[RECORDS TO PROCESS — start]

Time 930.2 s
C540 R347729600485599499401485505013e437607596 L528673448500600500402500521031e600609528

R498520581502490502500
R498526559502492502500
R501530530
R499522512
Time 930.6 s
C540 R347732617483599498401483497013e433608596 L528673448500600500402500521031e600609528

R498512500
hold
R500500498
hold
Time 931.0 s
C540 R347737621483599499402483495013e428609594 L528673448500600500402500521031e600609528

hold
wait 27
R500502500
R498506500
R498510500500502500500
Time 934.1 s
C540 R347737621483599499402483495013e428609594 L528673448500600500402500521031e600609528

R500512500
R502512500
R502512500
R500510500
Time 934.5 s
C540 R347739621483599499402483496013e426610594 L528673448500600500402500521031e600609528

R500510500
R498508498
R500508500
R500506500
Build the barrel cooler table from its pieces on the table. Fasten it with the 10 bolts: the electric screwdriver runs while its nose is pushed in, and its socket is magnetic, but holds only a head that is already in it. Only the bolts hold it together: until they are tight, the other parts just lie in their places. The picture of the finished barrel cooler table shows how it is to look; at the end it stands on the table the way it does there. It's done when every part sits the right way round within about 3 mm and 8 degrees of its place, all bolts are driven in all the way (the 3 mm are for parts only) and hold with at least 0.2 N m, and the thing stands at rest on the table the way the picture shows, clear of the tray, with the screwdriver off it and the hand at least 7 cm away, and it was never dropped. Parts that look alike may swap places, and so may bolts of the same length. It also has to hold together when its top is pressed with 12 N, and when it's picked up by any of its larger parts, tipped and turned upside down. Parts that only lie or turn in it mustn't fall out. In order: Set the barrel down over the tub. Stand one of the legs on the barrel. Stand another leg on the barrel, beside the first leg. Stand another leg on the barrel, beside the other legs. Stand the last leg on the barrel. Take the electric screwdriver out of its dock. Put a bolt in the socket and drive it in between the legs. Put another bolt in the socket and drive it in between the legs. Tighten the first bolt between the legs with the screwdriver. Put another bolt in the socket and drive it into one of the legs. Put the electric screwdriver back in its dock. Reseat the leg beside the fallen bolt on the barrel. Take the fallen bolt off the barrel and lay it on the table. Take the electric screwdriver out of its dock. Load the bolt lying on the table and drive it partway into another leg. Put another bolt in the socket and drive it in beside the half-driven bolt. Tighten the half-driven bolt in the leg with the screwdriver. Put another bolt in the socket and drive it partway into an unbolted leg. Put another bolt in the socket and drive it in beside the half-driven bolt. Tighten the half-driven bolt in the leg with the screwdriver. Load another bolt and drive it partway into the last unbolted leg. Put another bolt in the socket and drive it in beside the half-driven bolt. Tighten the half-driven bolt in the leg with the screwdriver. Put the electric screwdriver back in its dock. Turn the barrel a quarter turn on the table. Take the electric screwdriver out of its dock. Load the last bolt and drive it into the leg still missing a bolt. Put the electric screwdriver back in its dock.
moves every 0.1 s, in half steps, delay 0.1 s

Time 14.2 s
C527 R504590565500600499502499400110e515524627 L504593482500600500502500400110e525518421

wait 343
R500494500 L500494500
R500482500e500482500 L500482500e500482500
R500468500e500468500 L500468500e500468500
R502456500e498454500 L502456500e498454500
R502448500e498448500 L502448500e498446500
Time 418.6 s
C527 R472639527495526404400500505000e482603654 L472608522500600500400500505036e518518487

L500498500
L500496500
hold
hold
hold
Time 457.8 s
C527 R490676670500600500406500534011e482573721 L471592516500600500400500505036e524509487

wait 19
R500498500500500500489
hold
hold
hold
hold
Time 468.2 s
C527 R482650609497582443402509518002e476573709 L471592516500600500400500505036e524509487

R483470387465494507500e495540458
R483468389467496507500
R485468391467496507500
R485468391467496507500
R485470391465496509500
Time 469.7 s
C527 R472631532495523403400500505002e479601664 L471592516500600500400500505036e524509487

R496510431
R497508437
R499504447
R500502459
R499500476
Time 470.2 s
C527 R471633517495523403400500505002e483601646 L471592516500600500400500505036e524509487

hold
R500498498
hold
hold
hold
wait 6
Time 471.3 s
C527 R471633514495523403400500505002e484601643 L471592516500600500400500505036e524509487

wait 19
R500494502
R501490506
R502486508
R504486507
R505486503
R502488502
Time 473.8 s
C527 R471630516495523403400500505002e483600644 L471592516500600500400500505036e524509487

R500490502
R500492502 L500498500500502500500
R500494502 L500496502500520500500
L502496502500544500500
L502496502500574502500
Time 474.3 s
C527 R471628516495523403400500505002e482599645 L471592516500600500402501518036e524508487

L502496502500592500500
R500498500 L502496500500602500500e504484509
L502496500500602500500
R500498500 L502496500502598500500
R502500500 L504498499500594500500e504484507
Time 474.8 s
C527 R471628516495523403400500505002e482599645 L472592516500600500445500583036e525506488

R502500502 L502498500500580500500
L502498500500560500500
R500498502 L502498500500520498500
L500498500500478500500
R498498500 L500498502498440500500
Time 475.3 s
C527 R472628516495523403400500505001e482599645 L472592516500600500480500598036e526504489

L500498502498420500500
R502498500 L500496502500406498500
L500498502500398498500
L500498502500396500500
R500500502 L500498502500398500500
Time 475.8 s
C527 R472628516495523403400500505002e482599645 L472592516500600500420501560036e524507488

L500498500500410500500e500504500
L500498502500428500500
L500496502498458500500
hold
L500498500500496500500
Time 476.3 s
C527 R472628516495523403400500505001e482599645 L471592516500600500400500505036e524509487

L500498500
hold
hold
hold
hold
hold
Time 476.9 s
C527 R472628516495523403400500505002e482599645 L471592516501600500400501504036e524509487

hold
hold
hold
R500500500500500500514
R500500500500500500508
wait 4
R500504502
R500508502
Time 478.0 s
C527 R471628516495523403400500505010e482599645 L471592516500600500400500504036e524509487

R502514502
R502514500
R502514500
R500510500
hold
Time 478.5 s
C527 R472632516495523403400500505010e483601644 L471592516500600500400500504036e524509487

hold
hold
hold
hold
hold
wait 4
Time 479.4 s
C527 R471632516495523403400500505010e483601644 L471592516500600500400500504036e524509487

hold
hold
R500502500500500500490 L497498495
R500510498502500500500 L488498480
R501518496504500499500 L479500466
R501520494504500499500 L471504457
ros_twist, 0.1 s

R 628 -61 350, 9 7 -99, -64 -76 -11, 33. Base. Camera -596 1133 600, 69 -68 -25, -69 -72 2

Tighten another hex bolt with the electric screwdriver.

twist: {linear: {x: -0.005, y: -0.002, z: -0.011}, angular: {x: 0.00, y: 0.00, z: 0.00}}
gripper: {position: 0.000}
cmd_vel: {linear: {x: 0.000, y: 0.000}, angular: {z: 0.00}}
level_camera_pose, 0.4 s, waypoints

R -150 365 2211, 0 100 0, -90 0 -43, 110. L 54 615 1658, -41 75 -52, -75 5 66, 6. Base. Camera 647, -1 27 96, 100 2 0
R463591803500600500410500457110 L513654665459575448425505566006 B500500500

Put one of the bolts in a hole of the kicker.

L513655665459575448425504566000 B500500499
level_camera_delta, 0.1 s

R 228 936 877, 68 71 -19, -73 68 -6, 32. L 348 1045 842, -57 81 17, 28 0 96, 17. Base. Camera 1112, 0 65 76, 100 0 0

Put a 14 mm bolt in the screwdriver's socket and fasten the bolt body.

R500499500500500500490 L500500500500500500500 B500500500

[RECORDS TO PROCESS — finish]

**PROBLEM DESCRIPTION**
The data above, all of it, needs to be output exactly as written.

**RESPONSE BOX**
Time 930.2 s
C540 R347729600485599499401485505013e437607596 L528673448500600500402500521031e600609528

R498520581502490502500
R498526559502492502500
R501530530
R499522512
Time 930.6 s
C540 R347732617483599498401483497013e433608596 L528673448500600500402500521031e600609528

R498512500
hold
R500500498
hold
Time 931.0 s
C540 R347737621483599499402483495013e428609594 L528673448500600500402500521031e600609528

hold
wait 27
R500502500
R498506500
R498510500500502500500
Time 934.1 s
C540 R347737621483599499402483495013e428609594 L528673448500600500402500521031e600609528

R500512500
R502512500
R502512500
R500510500
Time 934.5 s
C540 R347739621483599499402483496013e426610594 L528673448500600500402500521031e600609528

R500510500
R498508498
R500508500
R500506500
Build the barrel cooler table from its pieces on the table. Fasten it with the 10 bolts: the electric screwdriver runs while its nose is pushed in, and its socket is magnetic, but holds only a head that is already in it. Only the bolts hold it together: until they are tight, the other parts just lie in their places. The picture of the finished barrel cooler table shows how it is to look; at the end it stands on the table the way it does there. It's done when every part sits the right way round within about 3 mm and 8 degrees of its place, all bolts are driven in all the way (the 3 mm are for parts only) and hold with at least 0.2 N m, and the thing stands at rest on the table the way the picture shows, clear of the tray, with the screwdriver off it and the hand at least 7 cm away, and it was never dropped. Parts that look alike may swap places, and so may bolts of the same length. It also has to hold together when its top is pressed with 12 N, and when it's picked up by any of its larger parts, tipped and turned upside down. Parts that only lie or turn in it mustn't fall out. In order: Set the barrel down over the tub. Stand one of the legs on the barrel. Stand another leg on the barrel, beside the first leg. Stand another leg on the barrel, beside the other legs. Stand the last leg on the barrel. Take the electric screwdriver out of its dock. Put a bolt in the socket and drive it in between the legs. Put another bolt in the socket and drive it in between the legs. Tighten the first bolt between the legs with the screwdriver. Put another bolt in the socket and drive it into one of the legs. Put the electric screwdriver back in its dock. Reseat the leg beside the fallen bolt on the barrel. Take the fallen bolt off the barrel and lay it on the table. Take the electric screwdriver out of its dock. Load the bolt lying on the table and drive it partway into another leg. Put another bolt in the socket and drive it in beside the half-driven bolt. Tighten the half-driven bolt in the leg with the screwdriver. Put another bolt in the socket and drive it partway into an unbolted leg. Put another bolt in the socket and drive it in beside the half-driven bolt. Tighten the half-driven bolt in the leg with the screwdriver. Load another bolt and drive it partway into the last unbolted leg. Put another bolt in the socket and drive it in beside the half-driven bolt. Tighten the half-driven bolt in the leg with the screwdriver. Put the electric screwdriver back in its dock. Turn the barrel a quarter turn on the table. Take the electric screwdriver out of its dock. Load the last bolt and drive it into the leg still missing a bolt. Put the electric screwdriver back in its dock.
moves every 0.1 s, in half steps, delay 0.1 s

Time 14.2 s
C527 R504590565500600499502499400110e515524627 L504593482500600500502500400110e525518421

wait 343
R500494500 L500494500
R500482500e500482500 L500482500e500482500
R500468500e500468500 L500468500e500468500
R502456500e498454500 L502456500e498454500
R502448500e498448500 L502448500e498446500
Time 418.6 s
C527 R472639527495526404400500505000e482603654 L472608522500600500400500505036e518518487

L500498500
L500496500
hold
hold
hold
Time 457.8 s
C527 R490676670500600500406500534011e482573721 L471592516500600500400500505036e524509487

wait 19
R500498500500500500489
hold
hold
hold
hold
Time 468.2 s
C527 R482650609497582443402509518002e476573709 L471592516500600500400500505036e524509487

R483470387465494507500e495540458
R483468389467496507500
R485468391467496507500
R485468391467496507500
R485470391465496509500
Time 469.7 s
C527 R472631532495523403400500505002e479601664 L471592516500600500400500505036e524509487

R496510431
R497508437
R499504447
R500502459
R499500476
Time 470.2 s
C527 R471633517495523403400500505002e483601646 L471592516500600500400500505036e524509487

hold
R500498498
hold
hold
hold
wait 6
Time 471.3 s
C527 R471633514495523403400500505002e484601643 L471592516500600500400500505036e524509487

wait 19
R500494502
R501490506
R502486508
R504486507
R505486503
R502488502
Time 473.8 s
C527 R471630516495523403400500505002e483600644 L471592516500600500400500505036e524509487

R500490502
R500492502 L500498500500502500500
R500494502 L500496502500520500500
L502496502500544500500
L502496502500574502500
Time 474.3 s
C527 R471628516495523403400500505002e482599645 L471592516500600500402501518036e524508487

L502496502500592500500
R500498500 L502496500500602500500e504484509
L502496500500602500500
R500498500 L502496500502598500500
R502500500 L504498499500594500500e504484507
Time 474.8 s
C527 R471628516495523403400500505002e482599645 L472592516500600500445500583036e525506488

R502500502 L502498500500580500500
L502498500500560500500
R500498502 L502498500500520498500
L500498500500478500500
R498498500 L500498502498440500500
Time 475.3 s
C527 R472628516495523403400500505001e482599645 L472592516500600500480500598036e526504489

L500498502498420500500
R502498500 L500496502500406498500
L500498502500398498500
L500498502500396500500
R500500502 L500498502500398500500
Time 475.8 s
C527 R472628516495523403400500505002e482599645 L472592516500600500420501560036e524507488

L500498500500410500500e500504500
L500498502500428500500
L500496502498458500500
hold
L500498500500496500500
Time 476.3 s
C527 R472628516495523403400500505001e482599645 L471592516500600500400500505036e524509487

L500498500
hold
hold
hold
hold
hold
Time 476.9 s
C527 R472628516495523403400500505002e482599645 L471592516501600500400501504036e524509487

hold
hold
hold
R500500500500500500514
R500500500500500500508
wait 4
R500504502
R500508502
Time 478.0 s
C527 R471628516495523403400500505010e482599645 L471592516500600500400500504036e524509487

R502514502
R502514500
R502514500
R500510500
hold
Time 478.5 s
C527 R472632516495523403400500505010e483601644 L471592516500600500400500504036e524509487

hold
hold
hold
hold
hold
wait 4
Time 479.4 s
C527 R471632516495523403400500505010e483601644 L471592516500600500400500504036e524509487

hold
hold
R500502500500500500490 L497498495
R500510498502500500500 L488498480
R501518496504500499500 L479500466
R501520494504500499500 L471504457
ros_twist, 0.1 s

R 628 -61 350, 9 7 -99, -64 -76 -11, 33. Base. Camera -596 1133 600, 69 -68 -25, -69 -72 2

Tighten another hex bolt with the electric screwdriver.

twist: {linear: {x: -0.005, y: -0.002, z: -0.011}, angular: {x: 0.00, y: 0.00, z: 0.00}}
gripper: {position: 0.000}
cmd_vel: {linear: {x: 0.000, y: 0.000}, angular: {z: 0.00}}
level_camera_pose, 0.4 s, waypoints

R -150 365 2211, 0 100 0, -90 0 -43, 110. L 54 615 1658, -41 75 -52, -75 5 66, 6. Base. Camera 647, -1 27 96, 100 2 0
R463591803500600500410500457110 L513654665459575448425505566006 B500500500

Put one of the bolts in a hole of the kicker.

L513655665459575448425504566000 B500500499
level_camera_delta, 0.1 s

R 228 936 877, 68 71 -19, -73 68 -6, 32. L 348 1045 842, -57 81 17, 28 0 96, 17. Base. Camera 1112, 0 65 76, 100 0 0

Put a 14 mm bolt in the screwdriver's socket and fasten the bolt body.

R500499500500500500490 L500500500500500500500 B500500500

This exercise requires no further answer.